O economista utiliza a metáfora do “fool in the shower” (o tolo no banho), criada pelo Nobel de economia, Milton Friedman. A imagem procura representar a velocidade elevada com que um banco central atua para estimular ou desacelerar uma economia ao cair ou elevar muito rapidamente a taxa básica de juros.

“A situação desse ‘fool in the shower’, que aperta muito o botão para sair água quente, e exagera, e faz o mesmo quando é para sair a água fria, é um risco que o BC começa a correr. Ainda não está no radar agora, mas é algo para se monitorar”, diz ele.

Rocha diz que esperava que o Copom deixaria “a porta aberta” para o movimento de elevação da Selic na próximo reunião do comitê, em junho, já que a inflação está bem comportada, na sua leitura. Ainda assim, sustenta que, pela reação do mercado, a decisão da autoridade monetária foi a correta.

“O fato de o BC já comunicar 0,75 pp de alta ocorreu para soar mais hawkish e conseguir o efeito de hoje no câmbio, enquanto a curva de juros se manteve comportada. Se não fosse hawkish assim, o câmbio não teria esse efeito e a curva podia se inclinar mais”, argumenta ele. “Tudo indica que a decisão foi acertada.”

“Mas, quando você olha a composição da inflação, ela está benigna. Então, em algum momento acho que ele vai reduzir esse ritmo, e por isso temos esse viés de baixa para a Selic”, explica ele. Para 2022, a Selic projetada pela JGP também é de 6%, enquanto a firma espera IPCA de 5,4% em 2021 e de 3,7% em 2022.
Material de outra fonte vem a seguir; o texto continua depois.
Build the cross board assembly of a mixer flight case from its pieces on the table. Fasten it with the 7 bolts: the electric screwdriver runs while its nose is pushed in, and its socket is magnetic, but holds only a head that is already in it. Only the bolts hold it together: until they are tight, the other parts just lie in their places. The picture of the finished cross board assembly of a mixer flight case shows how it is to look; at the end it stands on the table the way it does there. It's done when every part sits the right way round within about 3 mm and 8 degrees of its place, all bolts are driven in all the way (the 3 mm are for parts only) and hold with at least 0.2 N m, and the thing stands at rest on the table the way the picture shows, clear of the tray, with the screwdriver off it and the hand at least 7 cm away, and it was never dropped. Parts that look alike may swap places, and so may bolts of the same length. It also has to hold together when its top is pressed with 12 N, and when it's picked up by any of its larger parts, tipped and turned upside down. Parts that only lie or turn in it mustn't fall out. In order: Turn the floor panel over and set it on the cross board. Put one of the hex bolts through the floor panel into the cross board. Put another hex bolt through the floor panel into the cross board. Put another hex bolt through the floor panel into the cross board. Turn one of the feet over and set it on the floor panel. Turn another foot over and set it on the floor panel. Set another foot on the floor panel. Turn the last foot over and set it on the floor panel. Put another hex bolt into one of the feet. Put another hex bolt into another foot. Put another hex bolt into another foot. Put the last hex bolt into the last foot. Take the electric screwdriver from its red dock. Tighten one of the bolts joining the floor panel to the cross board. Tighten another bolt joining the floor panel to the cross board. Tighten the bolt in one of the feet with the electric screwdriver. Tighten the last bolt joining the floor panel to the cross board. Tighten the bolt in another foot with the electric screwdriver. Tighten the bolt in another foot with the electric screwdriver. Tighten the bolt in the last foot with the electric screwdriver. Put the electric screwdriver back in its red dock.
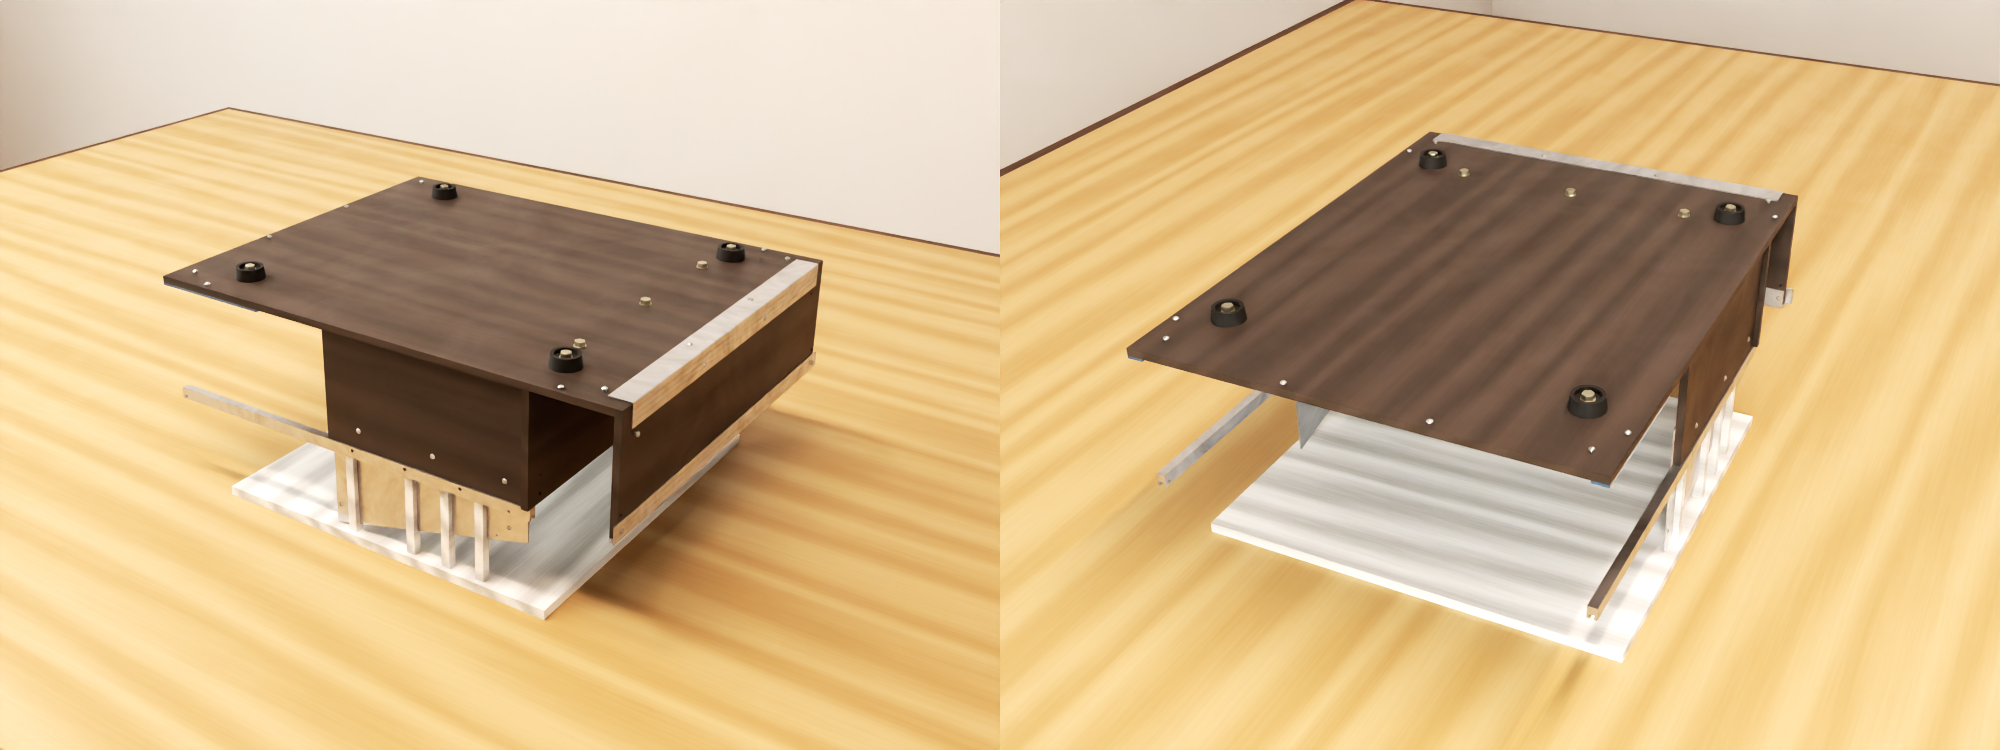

Sobre o ajuste parcial, ele afirma que seria “errático” o BC ter retirado a menção já no comunicado de ontem. “Imaginei que ele fosse relativizar de forma semelhante como fez. A princípio, a normalização parcial usada no documento não repercutiu bem, pegou na inflação implícita e no Focus, mas ele ajustou isso de uma forma que não comprometa o objetivo de pôr a inflação na meta ano que vem”, diz.